自分と違うところばかりの友人を相方に選んで約10年、
沈んでた時期の方が長いのに振り返って余裕ぶるなんてのはいかがなもんかと思うけど、
ほとんどつまづき続けの日々、向かい風警報出っぱなしの中、どうにか空中分解を免れたのは、芯の部分に貴重な共通項を通していたからではないかと思うのだ。
つまりはどれほど痛い目に遭おうとも、取捨選択は己で決めるという不格好な意地の張り方である。


*********


2月の終わりを迎えた某局の楽屋だった。
桜前線はすでに沖縄でスタートを切ったという。日本中がピンク色に染まる季節がやってくる。
自分たちの生活は先取りした春一番めいた激しさを保ったまま、相変わらずありがたいことに気が抜けない。

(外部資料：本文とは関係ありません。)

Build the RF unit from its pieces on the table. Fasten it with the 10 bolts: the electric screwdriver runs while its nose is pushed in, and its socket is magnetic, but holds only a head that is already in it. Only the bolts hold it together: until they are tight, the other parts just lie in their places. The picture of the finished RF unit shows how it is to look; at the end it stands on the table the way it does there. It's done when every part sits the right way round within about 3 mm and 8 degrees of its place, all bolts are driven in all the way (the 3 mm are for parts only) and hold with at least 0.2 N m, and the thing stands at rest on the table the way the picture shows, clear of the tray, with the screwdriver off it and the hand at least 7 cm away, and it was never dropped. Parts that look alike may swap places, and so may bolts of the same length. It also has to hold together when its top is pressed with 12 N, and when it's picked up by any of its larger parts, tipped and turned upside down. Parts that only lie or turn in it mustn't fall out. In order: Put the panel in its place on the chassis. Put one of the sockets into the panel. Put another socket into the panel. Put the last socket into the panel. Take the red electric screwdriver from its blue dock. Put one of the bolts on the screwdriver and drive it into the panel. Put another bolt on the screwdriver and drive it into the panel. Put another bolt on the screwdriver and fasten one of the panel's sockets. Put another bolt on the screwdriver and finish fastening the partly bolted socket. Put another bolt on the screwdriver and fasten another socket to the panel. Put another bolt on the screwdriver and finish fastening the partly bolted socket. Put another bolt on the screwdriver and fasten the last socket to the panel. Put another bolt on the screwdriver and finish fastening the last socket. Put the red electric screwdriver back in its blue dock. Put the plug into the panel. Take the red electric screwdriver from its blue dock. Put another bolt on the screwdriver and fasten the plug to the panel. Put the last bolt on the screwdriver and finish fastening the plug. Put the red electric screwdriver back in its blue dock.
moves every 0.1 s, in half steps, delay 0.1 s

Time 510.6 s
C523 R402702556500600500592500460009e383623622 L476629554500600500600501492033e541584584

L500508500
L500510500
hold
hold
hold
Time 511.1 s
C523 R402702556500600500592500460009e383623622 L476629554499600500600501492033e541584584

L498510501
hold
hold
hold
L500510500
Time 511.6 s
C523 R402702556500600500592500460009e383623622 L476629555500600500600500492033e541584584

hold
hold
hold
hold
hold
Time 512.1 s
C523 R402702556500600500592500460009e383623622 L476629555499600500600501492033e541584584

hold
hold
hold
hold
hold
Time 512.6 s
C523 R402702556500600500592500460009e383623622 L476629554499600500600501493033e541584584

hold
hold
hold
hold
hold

ついでに言わせてもらうと、ありがたくない方面でもまったく気が抜けない。
(昔はそこらへんの桜見に行って 1日中ボケーっとしてたっけ…)
思い出にひたるつもりで鼻をすすり、ふとその記憶がほんの数年前でしかないことに気付いて我に返る。
「別に昔ってわけでもねえなあ」
拍子抜けした声が漏れた。2個目の弁当に取りかかっていた春日が顔を上げる。
「なにかね」
「いや?」
ひとりごとです。重ねて呟くと春日は首を傾げ、大きな独り言ねえと笑うだけで特に追求はしてこなかった。
「おれこの後用あっからさ、おまえ帰るんなら車乗ってっちゃっていいから」
「はいはい」
完全に唐揚げの方に集中した生返事。馴染みの無関心を今は心底好都合だと思いながら、若林は深呼吸を繰り返す。
仕事と異なる方面からくる緊張は、決して気取られたくなかったのだ。